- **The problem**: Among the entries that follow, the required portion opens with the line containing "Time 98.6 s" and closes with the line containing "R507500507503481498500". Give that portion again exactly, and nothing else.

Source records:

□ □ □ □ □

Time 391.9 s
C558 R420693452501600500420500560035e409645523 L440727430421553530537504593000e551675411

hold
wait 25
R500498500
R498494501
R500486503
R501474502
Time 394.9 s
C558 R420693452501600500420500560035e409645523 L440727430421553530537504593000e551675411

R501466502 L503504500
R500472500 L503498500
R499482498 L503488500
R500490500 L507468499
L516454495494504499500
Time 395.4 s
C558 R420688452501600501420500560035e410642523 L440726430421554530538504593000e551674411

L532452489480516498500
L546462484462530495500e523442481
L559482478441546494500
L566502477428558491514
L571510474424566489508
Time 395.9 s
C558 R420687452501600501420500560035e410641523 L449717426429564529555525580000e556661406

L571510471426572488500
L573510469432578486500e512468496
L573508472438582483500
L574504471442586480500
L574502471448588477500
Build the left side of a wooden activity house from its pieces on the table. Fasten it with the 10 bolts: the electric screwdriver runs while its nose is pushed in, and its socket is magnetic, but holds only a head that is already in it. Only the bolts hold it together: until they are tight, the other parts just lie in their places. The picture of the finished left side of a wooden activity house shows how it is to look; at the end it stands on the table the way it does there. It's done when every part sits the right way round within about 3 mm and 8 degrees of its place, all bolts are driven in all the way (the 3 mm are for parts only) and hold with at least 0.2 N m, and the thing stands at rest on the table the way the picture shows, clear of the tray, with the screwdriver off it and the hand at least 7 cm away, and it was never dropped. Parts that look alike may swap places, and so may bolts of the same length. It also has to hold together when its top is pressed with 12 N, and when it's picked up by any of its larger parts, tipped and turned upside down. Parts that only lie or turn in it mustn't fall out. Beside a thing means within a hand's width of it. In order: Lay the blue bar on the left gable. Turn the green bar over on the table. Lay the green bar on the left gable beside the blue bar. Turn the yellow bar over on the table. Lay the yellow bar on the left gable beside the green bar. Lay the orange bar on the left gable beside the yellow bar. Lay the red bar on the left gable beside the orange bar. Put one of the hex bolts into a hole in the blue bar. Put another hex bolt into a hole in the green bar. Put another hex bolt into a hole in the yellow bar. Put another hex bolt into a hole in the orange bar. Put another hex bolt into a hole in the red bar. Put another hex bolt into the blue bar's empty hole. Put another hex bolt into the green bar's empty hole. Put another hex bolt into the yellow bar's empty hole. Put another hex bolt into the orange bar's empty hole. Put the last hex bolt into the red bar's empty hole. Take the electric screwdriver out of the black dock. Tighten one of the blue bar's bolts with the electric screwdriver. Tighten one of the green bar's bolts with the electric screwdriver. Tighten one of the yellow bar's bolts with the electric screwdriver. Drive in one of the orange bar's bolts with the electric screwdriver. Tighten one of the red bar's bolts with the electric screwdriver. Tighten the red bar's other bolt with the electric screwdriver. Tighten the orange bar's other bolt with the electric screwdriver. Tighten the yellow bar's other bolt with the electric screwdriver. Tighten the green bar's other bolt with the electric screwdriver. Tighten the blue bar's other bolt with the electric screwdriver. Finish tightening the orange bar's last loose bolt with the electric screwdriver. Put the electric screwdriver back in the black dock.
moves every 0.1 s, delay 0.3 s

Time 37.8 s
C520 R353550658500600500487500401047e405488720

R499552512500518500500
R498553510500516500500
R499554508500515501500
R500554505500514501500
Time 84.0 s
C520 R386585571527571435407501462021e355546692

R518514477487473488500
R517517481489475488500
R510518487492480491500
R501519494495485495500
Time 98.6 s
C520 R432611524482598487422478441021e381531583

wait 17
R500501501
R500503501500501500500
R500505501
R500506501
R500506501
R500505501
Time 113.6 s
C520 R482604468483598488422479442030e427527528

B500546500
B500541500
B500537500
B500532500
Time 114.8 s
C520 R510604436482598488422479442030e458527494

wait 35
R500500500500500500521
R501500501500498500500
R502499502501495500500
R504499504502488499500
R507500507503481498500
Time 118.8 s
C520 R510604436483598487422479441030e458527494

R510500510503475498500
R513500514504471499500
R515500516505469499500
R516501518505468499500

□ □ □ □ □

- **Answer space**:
Time 98.6 s
C520 R432611524482598487422478441021e381531583

wait 17
R500501501
R500503501500501500500
R500505501
R500506501
R500506501
R500505501
Time 113.6 s
C520 R482604468483598488422479442030e427527528

B500546500
B500541500
B500537500
B500532500
Time 114.8 s
C520 R510604436482598488422479442030e458527494

wait 35
R500500500500500500521
R501500501500498500500
R502499502501495500500
R504499504502488499500
R507500507503481498500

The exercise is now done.